During the term of this License and for a period of three (3) years after the termination of
this License, the parties agree to hold in confidence all Confidential Information with respect to
the business of the parties, their subsidiaries, affiliates and customers and not to disclose, publish
or make use of the same other than in connection with performing this License without the prior
written consent of the Disclosing Party or unless required by law. All Confidential Information
and any documents incorporating any such Confidential Information shall be returned to the
Disclosing Party upon request.

20. Controlling Law and Severability. This License will be governed by and
construed in accordance with the laws of the State of Texas, as applied to agreements entered into
and to be performed entirely within Texas between Texas residents. This License shall not be
governed by the United Nations Convention on Contracts for the International Sale of Goods, the
application of which is expressly excluded. If for any reason a court of competent jurisdiction finds
any provision, or portion thereof, to be unenforceable, the remainder of this License shall continue
in full force and effect.

(Rev. 07-01-19) 9
21. Remedies; Waiver. All rights and remedies of Codeware hereunder, under the
Purchase Agreement, the SUS Agreement, the Software Cloud Addendum, the Data Import
Addendum or granted by any other agreement, instrument or by statute, rule, regulation or other
operation of law, shall be cumulative and may be exercised singularly, alternatively, successively
or concurrently at such time or at such times as Codeware deems expedient. Codeware shall not
be deemed to have waived any of such rights or remedies unless such waiver shall be in writing
and signed by Codeware. No delay or omission on the part of Codeware in exercising any such
right or remedy shall operate as a waiver of such right or remedy or any other right or remedy. A
waiver on any one occasion shall not be construed as a bar to or waiver of any right or remedy on
any future occasion.

22. Complete Agreement; Governing Language. This License and, to the extent
applicable, the SUS Agreement, the Software Cloud Addendum and the Data Import Addendum
constitute the entire agreement between the parties with respect to the use of the Codeware
Software licensed hereunder and supersedes all prior or contemporaneous understandings
regarding such subject matter. No amendment to or modification of this License, the SUS
Agreement, the Software Cloud Addendum or the Data Import Addendum will be binding unless
in writing and signed by a Codeware officer. Any translation of this License, the SUS Agreement,
the Software Cloud Addendum or the Data Import Addendum is done for local requirements and
in the event of a dispute between the English and any non-English versions, the English version of
this License shall govern.

23. Notices.

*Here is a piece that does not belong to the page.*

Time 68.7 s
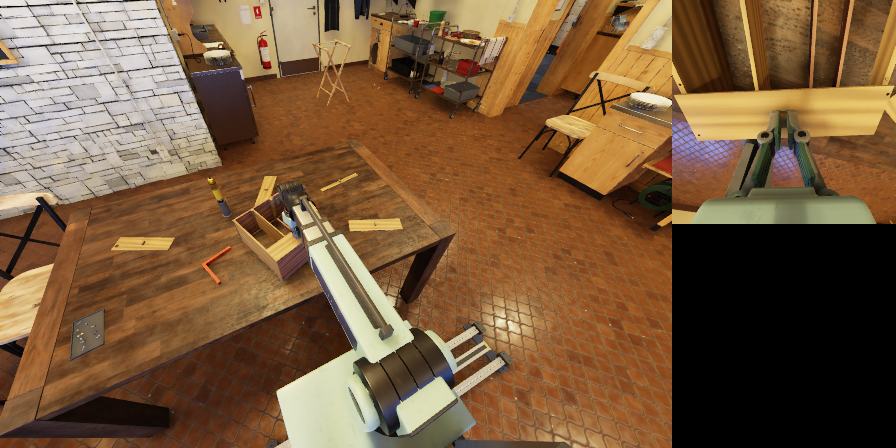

All notices required under this License shall be given in writing and shall
be delivered either by hand, by air courier, fees pre-paid by sender, electronically or by facsimile
(with confirmation copy sent by certified mail) addressed to the receiving party at (i) Codeware’s
primary business address at 6530 Sawyer Loop Rd, Sarasota, Florida 34238, United States, or (ii)
the Client’s primary address appearing within the Purchase Agreement, or at such other address as
may be designated from time to time. Any such notice shall be deemed delivered upon the earlier
of actual receipt or three (3) days after deposit of such notice. Notice also may be sent to Codeware
by electronic mail to sus@codeware.com.

24. Publicity and Trademarks. Unless specifically prohibited in writing by the


Client, Codeware may reasonably use the Client’s name and logo and may reference the Client in
media, marketing materials and publications, including without limitation using the Client’s name
and/or logo in a list of clients. Codeware shall not acquire any right, title, or interest in or to the
use of any name, trademarks, service mark or symbol now or hereafter owned or used by Client or
any of its affiliates, or any variation of any of them. All use of such names, marks, and symbols
by Codeware shall inure to the benefit of Client, and Codeware agrees that it will not apply
anywhere or at any time for registration as owner of any such names, marks, or symbols.